As will be appreciated by persons having ordinary skill in the art, the system controller 108 and other processors, e.g., video processor 120 and signal processor 118, may include one or more processors, computers, and other hardware and software components for coordinating the overall operation of the ultrasonic imaging system 100. The RF switch 104 isolates the transmitter 106 of the ultrasound imaging system 100 from the ultrasonic response receiving and processing sections comprising the remaining elements illustrated in FIG. 1.

The system architecture illustrated in FIG. 1 provides an electronic transmit signal generated within the transmitter 106 that is converted to one or more ultrasonic pressure waves herein illustrated by ultrasound lines 115. When the ultrasound lines 115 encounter a tissue layer 113 that is receptive to ultrasound insonification the multiple transmit events or ultrasound lines 115 penetrate the tissue 113. As long as the magnitude of the multiple ultrasound lines 115 exceeds the attenuation affects of the tissue 113, the multiple ultrasound lines 115 will reach an internal target or tissue of interest 121, hereinafter referred to as tissue of interest. Those skilled in the art will appreciate that tissue boundaries or intersections between tissues with different ultrasonic impedances will develop ultrasonic responses at harmonics of the fundamental frequency of the multiple ultrasound lines 115.

As further illustrated in FIG. 1, such harmonic responses may be depicted by ultrasonic reflections 117. Those ultrasonic reflections 117 of a magnitude that exceed the attenuation effects from traversing tissue layer 113 may be monitored and converted into an electrical signal by the combination of the RF switch 104 and transducer 102. The electrical representation of the ultrasonic reflections 117 may be received at the ADC 110 where they are converted into a digital signal. The time gain control amplifier 112 coupled to the output of the ADC 110 may be configured to adjust amplification in relation to the total time a particular ultrasound line 115 needed to traverse the tissue layer 113. In this way, response signals from one or more tissues of interest 121 will be gain corrected so that ultrasonic reflections 117 generated from relatively shallow objects do not overwhelm in magnitude ultrasonic reflections 117 generated from insonified objects further removed from the transducer 102.

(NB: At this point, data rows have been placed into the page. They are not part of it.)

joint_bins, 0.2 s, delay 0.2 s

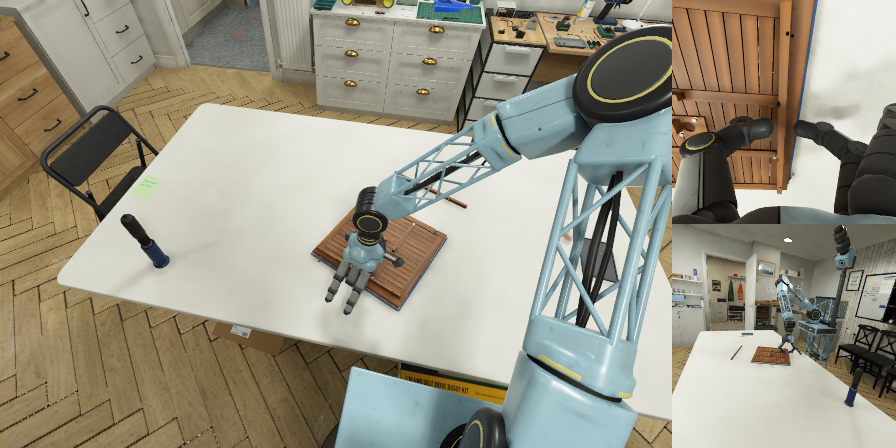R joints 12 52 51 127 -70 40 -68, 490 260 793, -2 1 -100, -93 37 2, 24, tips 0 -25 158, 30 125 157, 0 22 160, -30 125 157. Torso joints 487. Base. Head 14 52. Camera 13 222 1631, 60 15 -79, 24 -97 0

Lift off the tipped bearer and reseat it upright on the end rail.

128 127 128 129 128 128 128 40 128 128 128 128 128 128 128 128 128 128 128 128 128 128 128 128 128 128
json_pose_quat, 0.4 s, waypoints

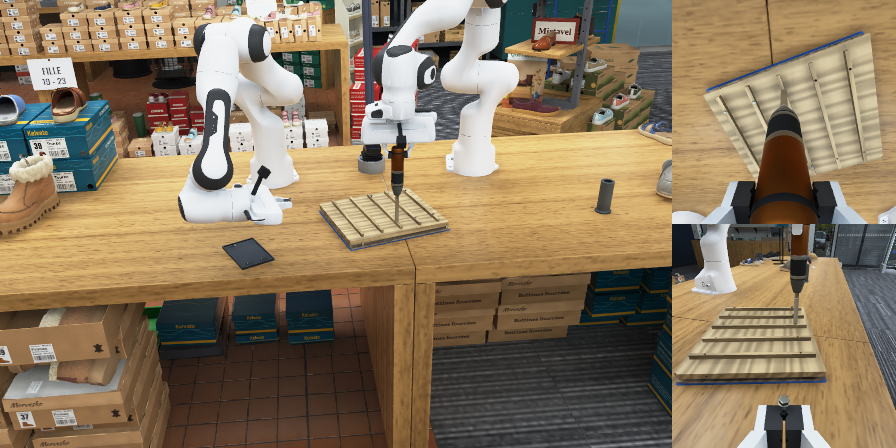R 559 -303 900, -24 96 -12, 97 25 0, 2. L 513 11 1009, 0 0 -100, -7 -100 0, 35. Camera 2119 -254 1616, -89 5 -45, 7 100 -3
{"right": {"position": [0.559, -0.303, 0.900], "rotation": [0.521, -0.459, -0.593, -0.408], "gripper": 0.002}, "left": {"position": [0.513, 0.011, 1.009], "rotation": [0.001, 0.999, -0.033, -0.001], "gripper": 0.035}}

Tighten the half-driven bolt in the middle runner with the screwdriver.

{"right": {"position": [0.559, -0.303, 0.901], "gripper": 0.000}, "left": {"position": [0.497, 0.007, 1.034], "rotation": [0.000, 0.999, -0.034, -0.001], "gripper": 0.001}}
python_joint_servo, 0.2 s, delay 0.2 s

The output of the time gain control amplifier 112 may be beamformed, filtered and demodulated via beamformer 114, filter 116, and signal processor 118. The processed response signal may then be forwarded to the video processor 120. The video version of the response signal may then be forwarded to display 122 where the response signal image may be viewed. It will be further appreciated by those of ordinary skill in the art that the ultrasonic imaging system 100 may be configured to produce one or more images and or oscilloscopic traces along with other tabulated and or calculated information that would be useful to the operator.

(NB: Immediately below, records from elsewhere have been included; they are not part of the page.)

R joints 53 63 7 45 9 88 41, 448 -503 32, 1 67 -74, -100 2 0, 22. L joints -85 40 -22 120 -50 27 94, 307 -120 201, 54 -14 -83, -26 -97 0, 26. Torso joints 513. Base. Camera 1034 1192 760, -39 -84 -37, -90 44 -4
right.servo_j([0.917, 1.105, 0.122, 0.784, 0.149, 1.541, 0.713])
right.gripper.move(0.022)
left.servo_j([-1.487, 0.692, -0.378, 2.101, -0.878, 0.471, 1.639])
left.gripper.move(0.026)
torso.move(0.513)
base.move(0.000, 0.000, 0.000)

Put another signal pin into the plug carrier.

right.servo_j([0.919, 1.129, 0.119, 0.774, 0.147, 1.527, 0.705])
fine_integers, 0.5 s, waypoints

Harmonic imaging can also be particularly effective when used in conjunction with contrast agents. In contrast agent imaging as discussed above, gas or fluid filled micro-sphere contrast agents known as microbubbles are typically injected into a medium, normally the bloodstream. Because of their strong nonlinear response characteristics when insonified at particular frequencies, contrast agent resonation can be easily detected by an ultrasound transducer. The power or mechanical index of the incident ultrasonic pressure wave directly affects the contrast agent acoustical response. At lower powers, microbubbles formed by encapsulating one or more gaseous contrast agents with a material forming a shell thereon resonate and emit harmonics of the transmitted frequency. The magnitude of these microbubble harmonics depends on the magnitude of the excitation signal pulse. At higher acoustical powers, microbubbles rupture and emit strong broadband signals.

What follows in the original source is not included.